A slightly weaker set of financial results for the 2nd quarter (where the gross revenue inched down due to a weaker USD, and loss of income from the non-renewal of leases), but for the 1st half of FY2023/24, it is still stable – even though growth in terms of its gross revenue was muted.
While portfolio occupancy saw a slight dip compared to the previous quarter (i.e., Q2 FY2023/24), but at 93.2%, it is still considered resilient. Lease expiries are also well-staggered out.

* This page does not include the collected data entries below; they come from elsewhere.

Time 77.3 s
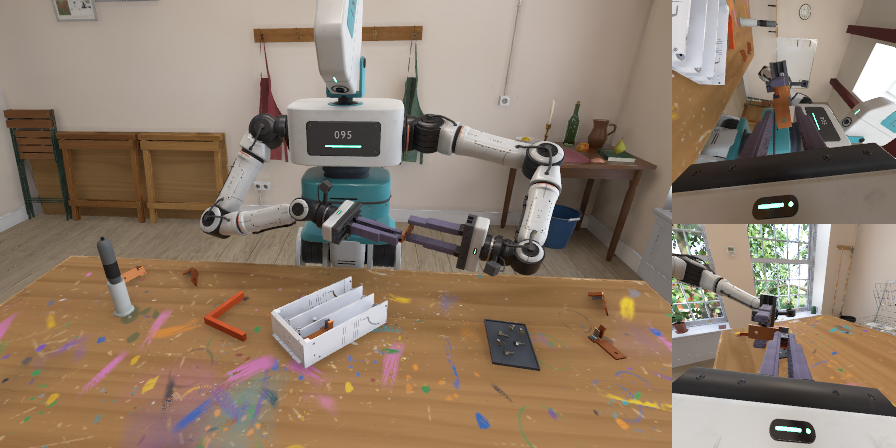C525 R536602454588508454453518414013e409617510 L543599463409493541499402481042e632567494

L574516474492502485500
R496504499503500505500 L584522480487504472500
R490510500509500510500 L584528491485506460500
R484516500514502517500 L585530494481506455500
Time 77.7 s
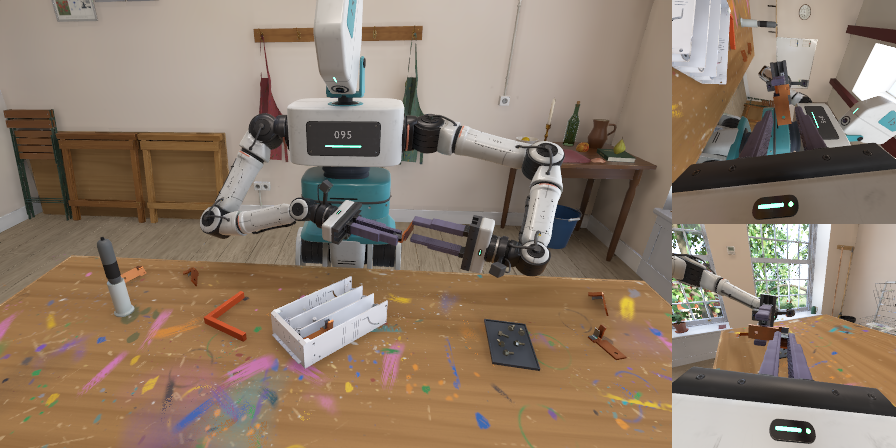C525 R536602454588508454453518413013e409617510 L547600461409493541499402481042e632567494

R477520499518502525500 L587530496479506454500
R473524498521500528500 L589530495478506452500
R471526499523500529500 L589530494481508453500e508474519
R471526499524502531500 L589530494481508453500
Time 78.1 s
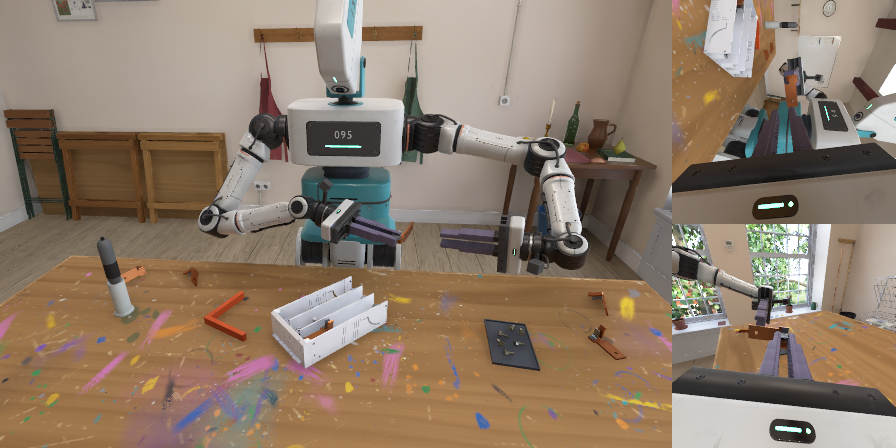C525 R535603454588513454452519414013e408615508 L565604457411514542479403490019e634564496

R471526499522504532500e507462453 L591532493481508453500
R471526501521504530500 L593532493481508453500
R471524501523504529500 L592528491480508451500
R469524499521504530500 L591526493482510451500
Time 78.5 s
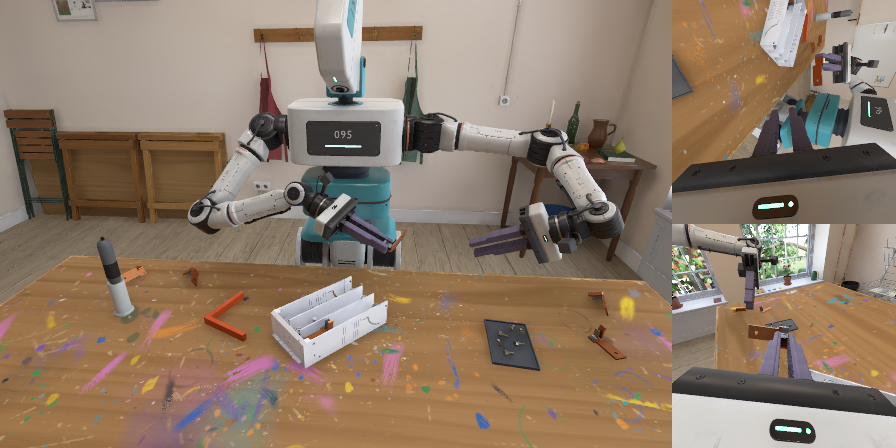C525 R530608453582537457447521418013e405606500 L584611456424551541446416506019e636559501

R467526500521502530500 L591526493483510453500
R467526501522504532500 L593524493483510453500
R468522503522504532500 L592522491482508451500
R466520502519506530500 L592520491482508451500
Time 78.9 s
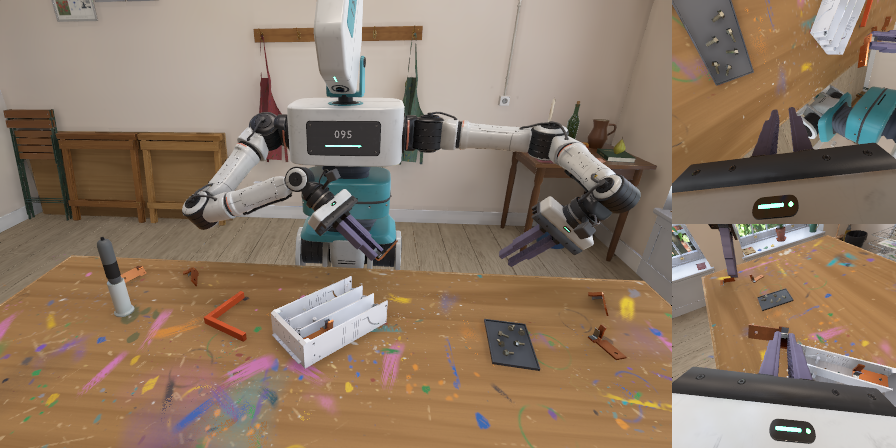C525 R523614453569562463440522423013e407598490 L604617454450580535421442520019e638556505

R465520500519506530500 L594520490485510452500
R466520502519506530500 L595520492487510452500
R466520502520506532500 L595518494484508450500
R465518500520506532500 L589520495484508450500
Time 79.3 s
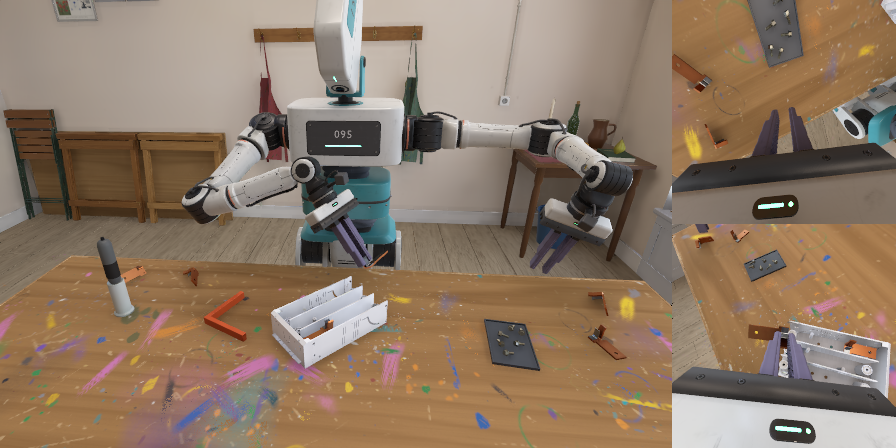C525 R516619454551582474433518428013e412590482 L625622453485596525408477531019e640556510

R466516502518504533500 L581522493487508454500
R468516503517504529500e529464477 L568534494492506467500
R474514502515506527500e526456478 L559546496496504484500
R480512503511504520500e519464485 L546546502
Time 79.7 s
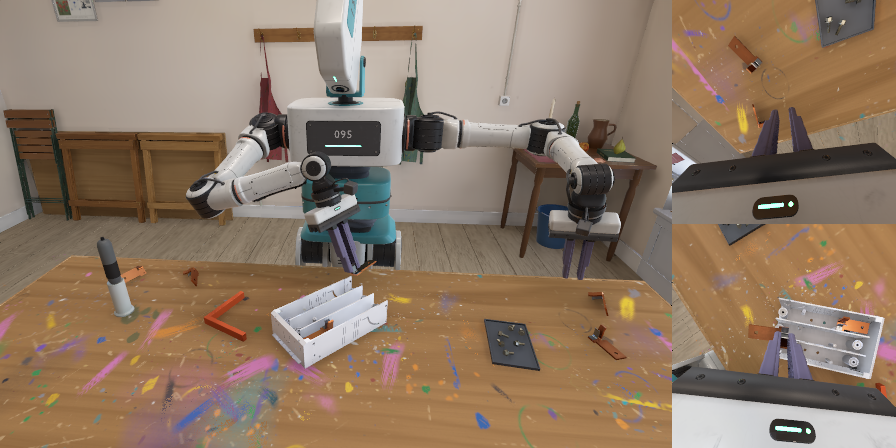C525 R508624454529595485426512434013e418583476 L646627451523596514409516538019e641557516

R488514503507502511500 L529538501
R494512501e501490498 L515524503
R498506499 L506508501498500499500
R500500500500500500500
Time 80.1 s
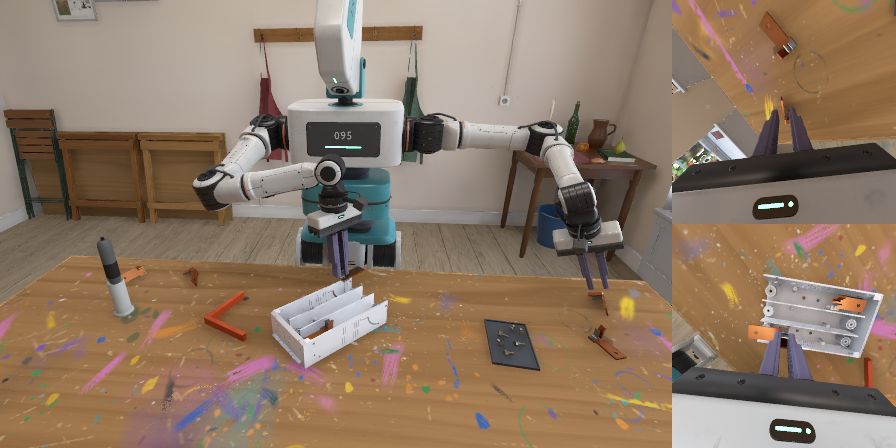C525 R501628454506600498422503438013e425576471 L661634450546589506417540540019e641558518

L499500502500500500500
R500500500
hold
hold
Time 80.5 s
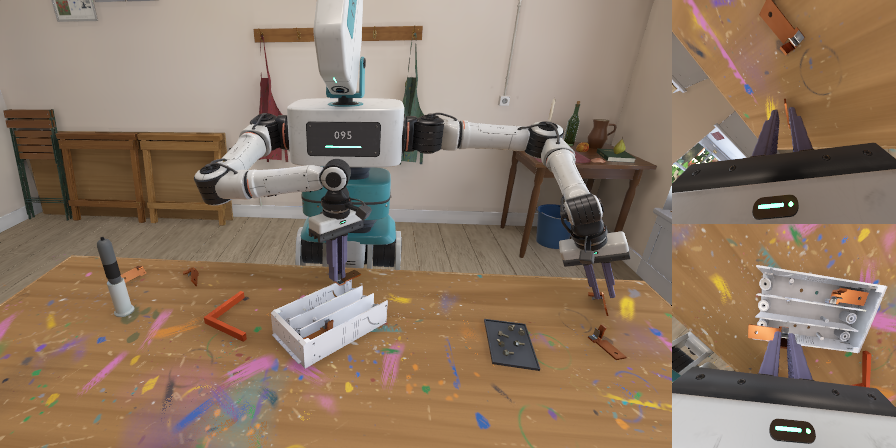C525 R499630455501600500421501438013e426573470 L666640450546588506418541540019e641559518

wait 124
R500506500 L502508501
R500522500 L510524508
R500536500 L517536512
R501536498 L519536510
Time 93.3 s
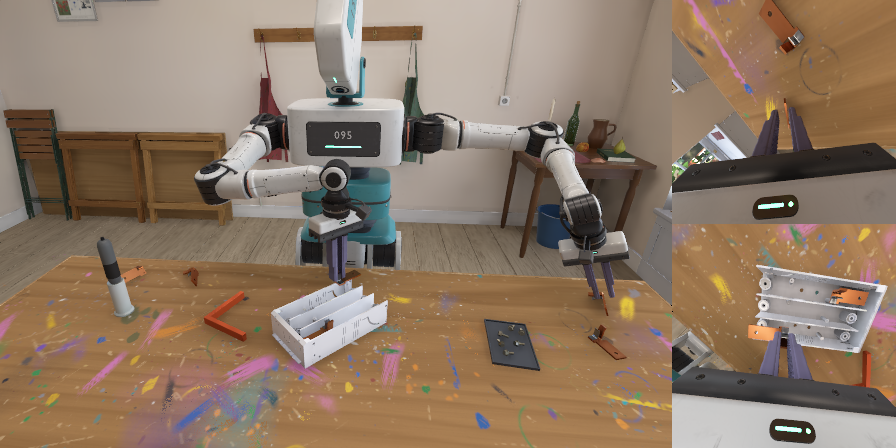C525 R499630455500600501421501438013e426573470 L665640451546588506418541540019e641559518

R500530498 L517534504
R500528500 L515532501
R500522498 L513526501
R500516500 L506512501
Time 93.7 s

Finally, on its debt profile, it continues to remain healthy, with its aggregate leverage at 37.9% a good distance away from the regulatory limit of 50.0%. In terms of borrowings due to mature in the coming years, it is also well-staggered out (with the exception of the 2nd half of the current financial year where there are only 3.2% of borrowings due for refinancing, in the subsequent financial years, about 20% of borrowings are due for refinancing each year.)
With that, I have come to the end of my review of Mapletree Industrial Trust’s latest Q2 and 1H FY2023/24 results. Do note that all opinions above are purely mine which I’m sharing for educational purposes only. They do not constitute any buy or sell calls for the REIT’s units. Please do your own due diligence before you make any investment decisions.
Disclaimer: At the time of writing, I am a unitholder of Mapletree Industrial Trust.